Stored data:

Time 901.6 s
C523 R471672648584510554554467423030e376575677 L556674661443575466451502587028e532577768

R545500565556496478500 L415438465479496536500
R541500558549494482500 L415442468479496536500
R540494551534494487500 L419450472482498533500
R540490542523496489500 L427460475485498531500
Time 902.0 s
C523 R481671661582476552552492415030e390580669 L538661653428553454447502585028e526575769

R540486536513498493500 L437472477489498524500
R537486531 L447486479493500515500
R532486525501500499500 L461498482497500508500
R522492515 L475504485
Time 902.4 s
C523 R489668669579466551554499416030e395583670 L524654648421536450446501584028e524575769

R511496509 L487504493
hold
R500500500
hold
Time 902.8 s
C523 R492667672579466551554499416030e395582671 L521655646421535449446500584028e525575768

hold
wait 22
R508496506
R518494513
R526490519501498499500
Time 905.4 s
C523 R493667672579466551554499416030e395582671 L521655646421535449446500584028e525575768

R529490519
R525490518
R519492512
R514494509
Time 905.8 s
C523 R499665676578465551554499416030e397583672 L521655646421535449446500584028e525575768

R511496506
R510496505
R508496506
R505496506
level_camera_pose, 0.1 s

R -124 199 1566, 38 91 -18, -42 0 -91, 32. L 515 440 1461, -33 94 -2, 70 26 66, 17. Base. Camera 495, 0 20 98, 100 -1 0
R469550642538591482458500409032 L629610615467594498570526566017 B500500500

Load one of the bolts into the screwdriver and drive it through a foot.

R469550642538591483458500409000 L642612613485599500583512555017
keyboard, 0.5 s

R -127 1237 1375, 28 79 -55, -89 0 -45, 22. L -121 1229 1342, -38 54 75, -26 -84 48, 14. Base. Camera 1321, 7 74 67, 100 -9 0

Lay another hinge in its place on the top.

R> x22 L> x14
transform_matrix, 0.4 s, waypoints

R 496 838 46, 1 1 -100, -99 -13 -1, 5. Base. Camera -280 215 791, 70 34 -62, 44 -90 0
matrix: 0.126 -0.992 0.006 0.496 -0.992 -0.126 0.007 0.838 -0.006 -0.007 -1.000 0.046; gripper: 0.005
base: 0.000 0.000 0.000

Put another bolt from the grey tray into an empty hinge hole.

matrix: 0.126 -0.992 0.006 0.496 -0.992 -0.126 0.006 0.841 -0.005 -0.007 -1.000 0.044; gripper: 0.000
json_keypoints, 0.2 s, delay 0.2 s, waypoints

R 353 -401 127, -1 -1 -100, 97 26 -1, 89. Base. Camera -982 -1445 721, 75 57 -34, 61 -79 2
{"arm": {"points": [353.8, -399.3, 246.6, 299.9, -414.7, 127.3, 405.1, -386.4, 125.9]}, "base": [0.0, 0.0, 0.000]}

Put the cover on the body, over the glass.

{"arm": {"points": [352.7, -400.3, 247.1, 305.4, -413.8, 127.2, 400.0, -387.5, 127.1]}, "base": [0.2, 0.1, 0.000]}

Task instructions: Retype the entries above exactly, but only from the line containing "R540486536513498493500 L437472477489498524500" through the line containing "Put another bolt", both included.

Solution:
R540486536513498493500 L437472477489498524500
R537486531 L447486479493500515500
R532486525501500499500 L461498482497500508500
R522492515 L475504485
Time 902.4 s
C523 R489668669579466551554499416030e395583670 L524654648421536450446501584028e524575769

R511496509 L487504493
hold
R500500500
hold
Time 902.8 s
C523 R492667672579466551554499416030e395582671 L521655646421535449446500584028e525575768

hold
wait 22
R508496506
R518494513
R526490519501498499500
Time 905.4 s
C523 R493667672579466551554499416030e395582671 L521655646421535449446500584028e525575768

R529490519
R525490518
R519492512
R514494509
Time 905.8 s
C523 R499665676578465551554499416030e397583672 L521655646421535449446500584028e525575768

R511496506
R510496505
R508496506
R505496506
level_camera_pose, 0.1 s

R -124 199 1566, 38 91 -18, -42 0 -91, 32. L 515 440 1461, -33 94 -2, 70 26 66, 17. Base. Camera 495, 0 20 98, 100 -1 0
R469550642538591482458500409032 L629610615467594498570526566017 B500500500

Load one of the bolts into the screwdriver and drive it through a foot.

R469550642538591483458500409000 L642612613485599500583512555017
keyboard, 0.5 s

R -127 1237 1375, 28 79 -55, -89 0 -45, 22. L -121 1229 1342, -38 54 75, -26 -84 48, 14. Base. Camera 1321, 7 74 67, 100 -9 0

Lay another hinge in its place on the top.

R> x22 L> x14
transform_matrix, 0.4 s, waypoints

R 496 838 46, 1 1 -100, -99 -13 -1, 5. Base. Camera -280 215 791, 70 34 -62, 44 -90 0
matrix: 0.126 -0.992 0.006 0.496 -0.992 -0.126 0.007 0.838 -0.006 -0.007 -1.000 0.046; gripper: 0.005
base: 0.000 0.000 0.000

Put another bolt from the grey tray into an empty hinge hole.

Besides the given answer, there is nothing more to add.